Samples for bacteriologic analysis shall be collected in sterile bottles treated with sodium thiosulphate. No hose or fire hydrant shall be used in collection of samples. A suggested samples tap consists of a standard corporation cock installed in the main with a copper tube gooseneck assembly. After samples have been collected, the gooseneck assembly may be removed and retained for future use.

H. 

Repetition of procedure. If the initial disinfection fails to produce satisfactory samples, disinfection shall be repeated until satisfactory samples have been obtained. When the samples are satisfactory, the main may be placed in service.

I. 

Procedure after cutting into or repairing existing mains. The procedures outlined in this section apply primarily when mains are wholly or partially dewatered. Leaks or breaks that are repaired with clamping devices while the mains remain full of water under pressure require no disinfection.

(1) 

Trench treatment. When an old line is opened, either by accident or by design, the excavation will likely be wet and badly contaminated from nearby sewers. Liberal quantities of hypochlorite applied to open trench areas will lessen the danger from such pollution. Tablets have the advantage in such a situation because they dissolve slowly and continue to release hypochlorite as water is pumped from the excavation.

(2) 

Main disinfection.

(a) 

Swabbing and flushing.
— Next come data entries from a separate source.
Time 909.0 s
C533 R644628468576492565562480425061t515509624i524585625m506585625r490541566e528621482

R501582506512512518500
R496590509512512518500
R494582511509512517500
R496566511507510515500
The following procedure is considered as a minimum that may be used.

[1] 

Swabbing with hypochlorite solution. The interior of all pipe and fittings used in making the repair (particularly couplings and tapping sleeves) shall be swabbed with a 1% hypochlorite solution before they are installed.

[2] 

Flushing. Thorough flushing is the most practical means of removing contamination introduced during repairs. If valving and hydrant locations permit, flushing from both directions is recommended. Flushing shall be started as soon as the repairs are completed and continued until discolored water is eliminated.

(b) 

Slug method. Where practicable, in addition to the procedures of swabbing and flushing, a section of main in which the break is located shall be isolated, all service connections shut off and the section flushed and chlorinated as described, except that the dose may be increased to as much as 300 milligrams per liter and the contact time reduced to as little as 1/4 hour. After chlorination, flushing shall be resumed and continued until discolored water is eliminated.

(3) 

Sampling. Bacteriologic samples shall be taken after repairs to provide a record by which the effectiveness of the procedures used can be determined. If the direction of flow is unknown, samples shall be taken on each side of the main break.